Innate immunity is an absolutely essential host defense mechanism that, if perturbed, can itself cause a large number of human diseases. Among innate immune defense mechanisms, inflammasomes are cytosolic supramolecular complexes that recruit and activate inflammatory caspases, in particular caspase-1, to mediate proteolytic maturation of proinflammatory cytokines in the IL-1 family, and induce the rapid inflammatory form of cell death known as pyroptosis. Cytokine release and pyroptosis both signal danger to the rest of the immune system and pyroptosis kills infected or damaged cells to curtail the spread of the disease. NLRP3 is the inflammasome sensor that has caught the attention of the field and is emerging to be a general sensor of membrane damage and cellular stress, induced by pathogens and endogenous danger signals such as bacterial toxin nigericin, extracellular ATP, uric acid crystals, cholesterol crystals, hyaluronan and amyloid-β fibrils. Uric acid crystal-induced inflammasome activation is causal to severe joint inflammation in gout, and other stimuli could contribute to cardiovascular and neurodegenerative diseases. NLRP3 has a tripartite organization with an N- terminal effector domain known as PYD, a central nucleotide-binding ATPase domain (NBD, also known as NACHT) and a C-terminal LRR domain. Upon activation, NLRP3 recruits the adaptor ASC through PYD-PYD interactions and ASC further recruits caspase-1 through CARD-CARD interactions to induce proximity-promoted caspase dimerization and activation. Despite the great academic and clinical interest on NLRP3, the molecular pathway and mechanism for NLRP3 activation remain unclear, likely due to the complicated conformational transitions and intracellular trafficking that are just beginning to be elucidated. In this application, we propose to elucidate the functional mechanism of NLRP3 inflammasome activation by investigating the conformational transitions and intracellular trafficking.

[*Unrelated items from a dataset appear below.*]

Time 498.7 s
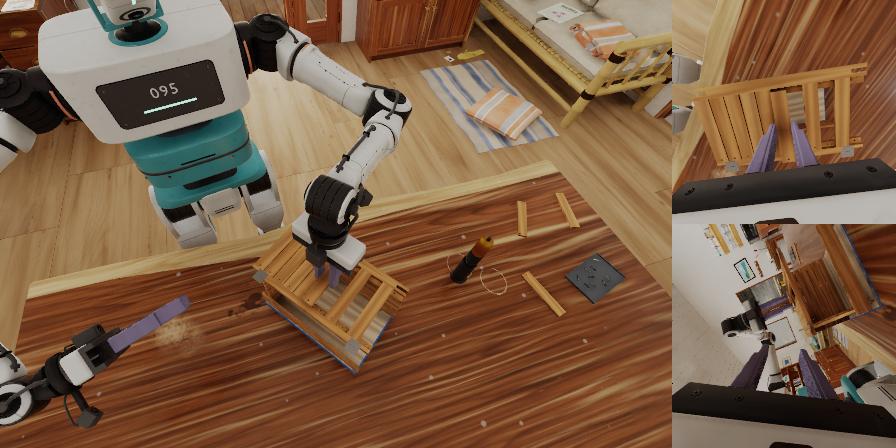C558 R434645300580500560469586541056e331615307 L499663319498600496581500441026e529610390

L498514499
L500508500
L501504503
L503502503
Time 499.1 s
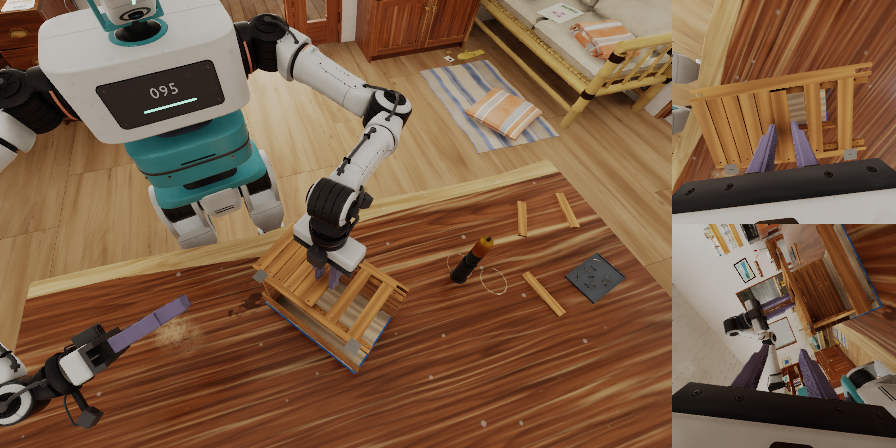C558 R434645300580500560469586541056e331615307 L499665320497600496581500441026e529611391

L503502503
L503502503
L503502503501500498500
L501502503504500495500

先天免疫是绝对必要的宿主防御机制，如果受到干扰，可以引起大量人类疾病。在先天的免疫反义机制中，炎性症是胞质超分子复合物，可募集和激活炎症 caspase，特别是caspase-1，介导促炎细胞因子的蛋白水解成熟在IL-1家族中，并诱导被称为凋亡的细胞死亡的快速炎症形式。细胞因子释放和凋亡都对其他免疫系统的危险表示危险，并且凋亡杀死感染或受损的细胞，以减少疾病的传播。 NLRP3是引起了该领域的注意的炎性传感器成为膜损伤和细胞应激的一般传感器，由病原体和内源性危险信号，例如细菌毒素nigeryin，细胞外ATP，尿酸晶体，胆固醇晶体，透明质酸和淀粉样蛋白β纤维。尿酸晶体诱导的炎性体激活是痛风中严重关节感染的因果，其他刺激可能有助于心血管和神经退行性疾病。 NLRP3拥有一个三方组织末端效应域称为PYD，一种中央核苷酸ATPase结构域（NBD，也是称为NACHT）和C末端LRR结构域。激活后，NLRP3招募适配器通过PYD-PYD相互作用ASC，ASC通过卡卡进一步募集caspase-1 相互作用以诱导接近促进的caspase二聚体和激活。尽管对NLRP3具有很大的学术和临床兴趣，但分子途径和 NLRP3激活的机制尚不清楚，这可能是由于复杂的构象所致刚刚开始阐明的过渡和细胞内贩运。在此应用程序中我们建议通过调查会议过渡和细胞内贩运。